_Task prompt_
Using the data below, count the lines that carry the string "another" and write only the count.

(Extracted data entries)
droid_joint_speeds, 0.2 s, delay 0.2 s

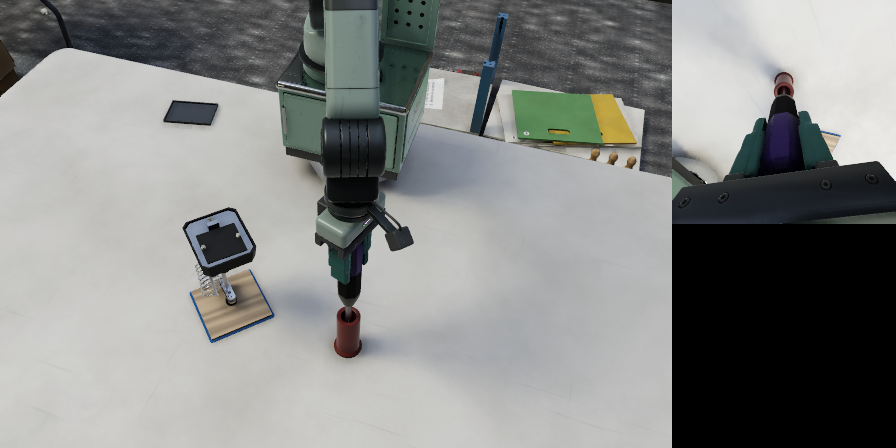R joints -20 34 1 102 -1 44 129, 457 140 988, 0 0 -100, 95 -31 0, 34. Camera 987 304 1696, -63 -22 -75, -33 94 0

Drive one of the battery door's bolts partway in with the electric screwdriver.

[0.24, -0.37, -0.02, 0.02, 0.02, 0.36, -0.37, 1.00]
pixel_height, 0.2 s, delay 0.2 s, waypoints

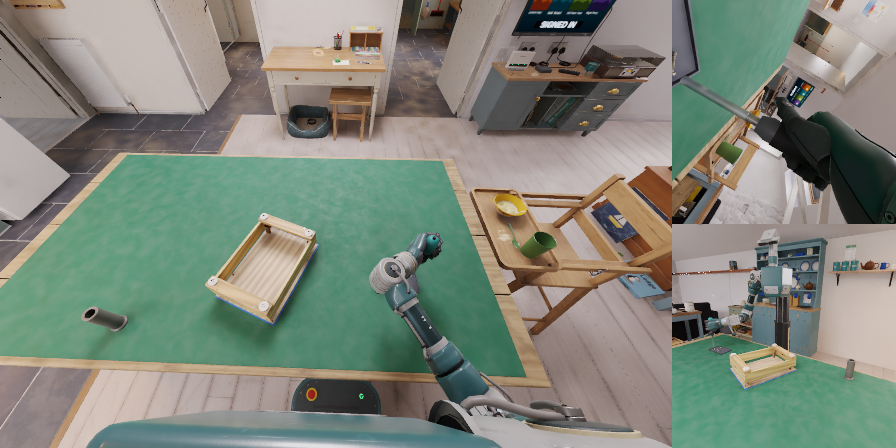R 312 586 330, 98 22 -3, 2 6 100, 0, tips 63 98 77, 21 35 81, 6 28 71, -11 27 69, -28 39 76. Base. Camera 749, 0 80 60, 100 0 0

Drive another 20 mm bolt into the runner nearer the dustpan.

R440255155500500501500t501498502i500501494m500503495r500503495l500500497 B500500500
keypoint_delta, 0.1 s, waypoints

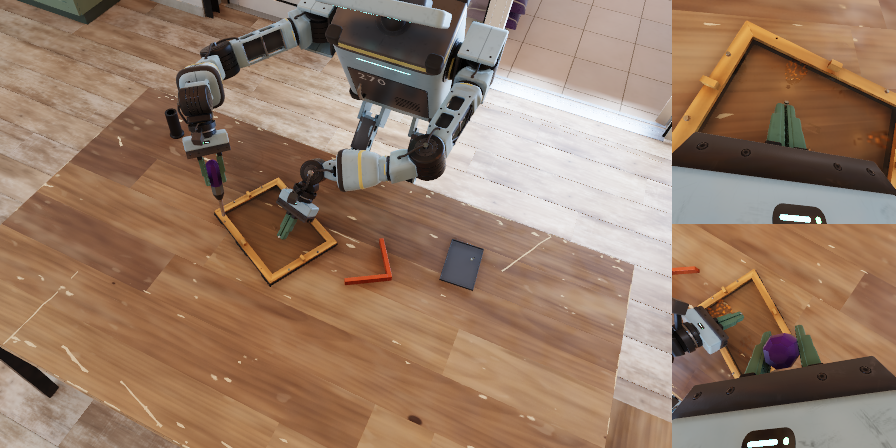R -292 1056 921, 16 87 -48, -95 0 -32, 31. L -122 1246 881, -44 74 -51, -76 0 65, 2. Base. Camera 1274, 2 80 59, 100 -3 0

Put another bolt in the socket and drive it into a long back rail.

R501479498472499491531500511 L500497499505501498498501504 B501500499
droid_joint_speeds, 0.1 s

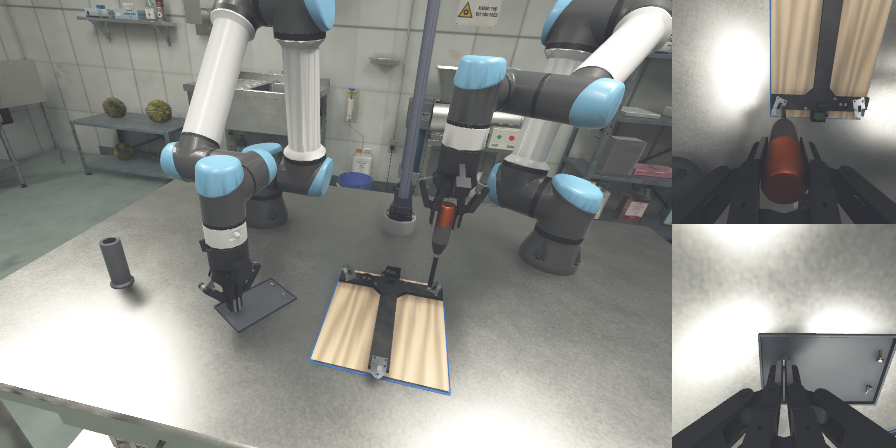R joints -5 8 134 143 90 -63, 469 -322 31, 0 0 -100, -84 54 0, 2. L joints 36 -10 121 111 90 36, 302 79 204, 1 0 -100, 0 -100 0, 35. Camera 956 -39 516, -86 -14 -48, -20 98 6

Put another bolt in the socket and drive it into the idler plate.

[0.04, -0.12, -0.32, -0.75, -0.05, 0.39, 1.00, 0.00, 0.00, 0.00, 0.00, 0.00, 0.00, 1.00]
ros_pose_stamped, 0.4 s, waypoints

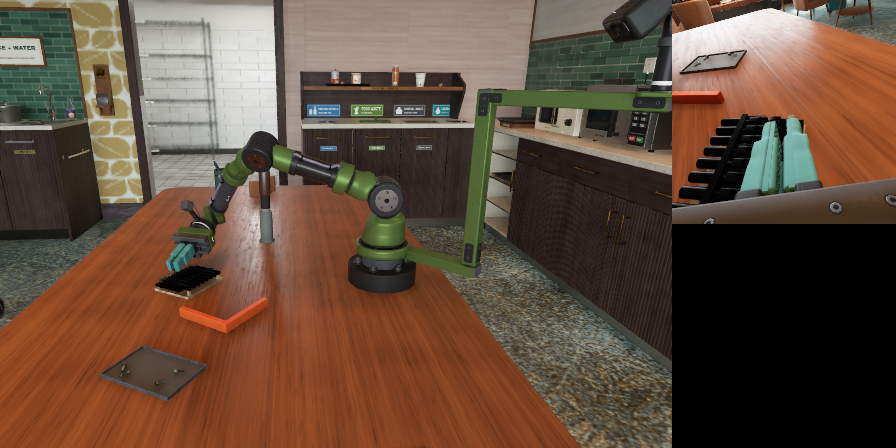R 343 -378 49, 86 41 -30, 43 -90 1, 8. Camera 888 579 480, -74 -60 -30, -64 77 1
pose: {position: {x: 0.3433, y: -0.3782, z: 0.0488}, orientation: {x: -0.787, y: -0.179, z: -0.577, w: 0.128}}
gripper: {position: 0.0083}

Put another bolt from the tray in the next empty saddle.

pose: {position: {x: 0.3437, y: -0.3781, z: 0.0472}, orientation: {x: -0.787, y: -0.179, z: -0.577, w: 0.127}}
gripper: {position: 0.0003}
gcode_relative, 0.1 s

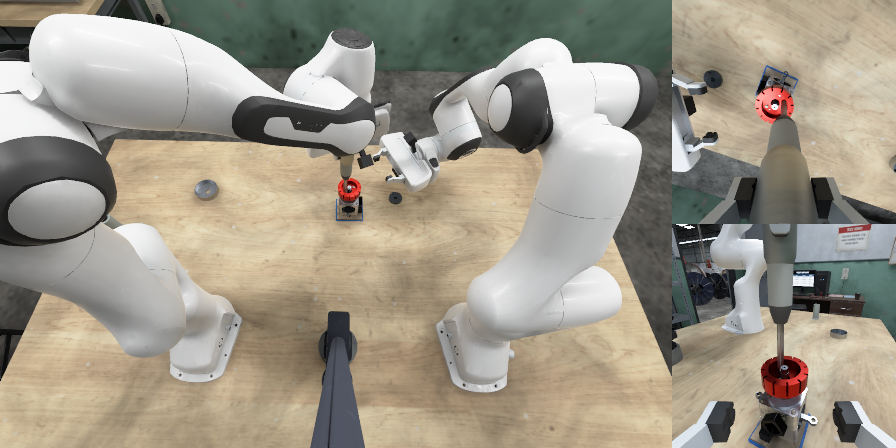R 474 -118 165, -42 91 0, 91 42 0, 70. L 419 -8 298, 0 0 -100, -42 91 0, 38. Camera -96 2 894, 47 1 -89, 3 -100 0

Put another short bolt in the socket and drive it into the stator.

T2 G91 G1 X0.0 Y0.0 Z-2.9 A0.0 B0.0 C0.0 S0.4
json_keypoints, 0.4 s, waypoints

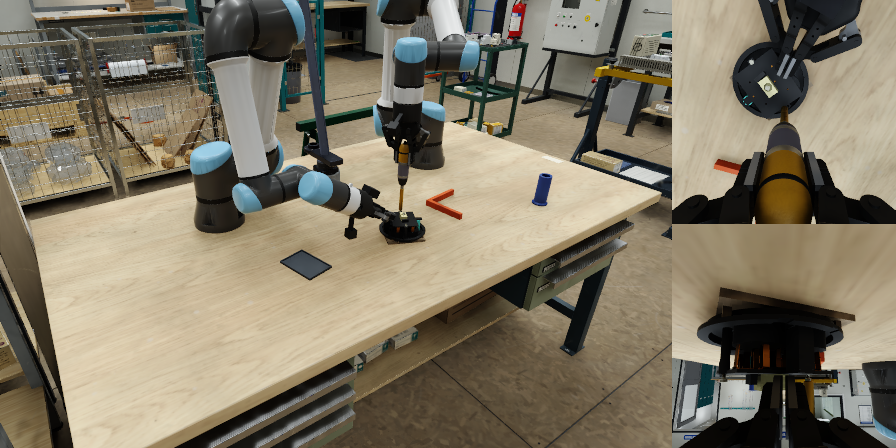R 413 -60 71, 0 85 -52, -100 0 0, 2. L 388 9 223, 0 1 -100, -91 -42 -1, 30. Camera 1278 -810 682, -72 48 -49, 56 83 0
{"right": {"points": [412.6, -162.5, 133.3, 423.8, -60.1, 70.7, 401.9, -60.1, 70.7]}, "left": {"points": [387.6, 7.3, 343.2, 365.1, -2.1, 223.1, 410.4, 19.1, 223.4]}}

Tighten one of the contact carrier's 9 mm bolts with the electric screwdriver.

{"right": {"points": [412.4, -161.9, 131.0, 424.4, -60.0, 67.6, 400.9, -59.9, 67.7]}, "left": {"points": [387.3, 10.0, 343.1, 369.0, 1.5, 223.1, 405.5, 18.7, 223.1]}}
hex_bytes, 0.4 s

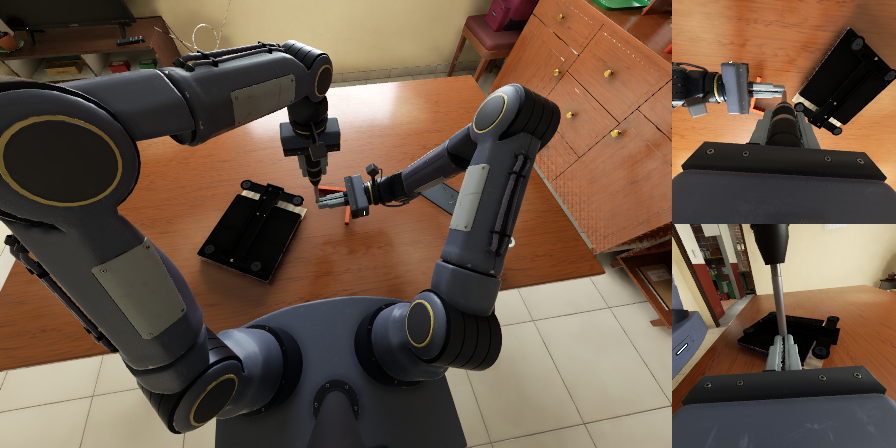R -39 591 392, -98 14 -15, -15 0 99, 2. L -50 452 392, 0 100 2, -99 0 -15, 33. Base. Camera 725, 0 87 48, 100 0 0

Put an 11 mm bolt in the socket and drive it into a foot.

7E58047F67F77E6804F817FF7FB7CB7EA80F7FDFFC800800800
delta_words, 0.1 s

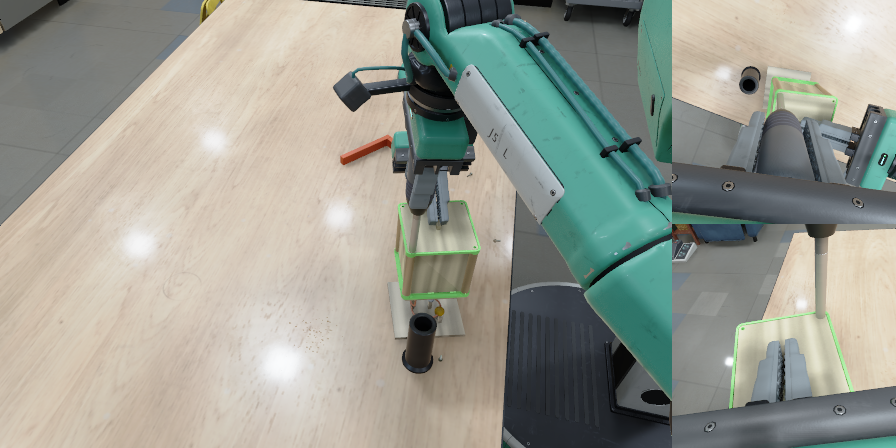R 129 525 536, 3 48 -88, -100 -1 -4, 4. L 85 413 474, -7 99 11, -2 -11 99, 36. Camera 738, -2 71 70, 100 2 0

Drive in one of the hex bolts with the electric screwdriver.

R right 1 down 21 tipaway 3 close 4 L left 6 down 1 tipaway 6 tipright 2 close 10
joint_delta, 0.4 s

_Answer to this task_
5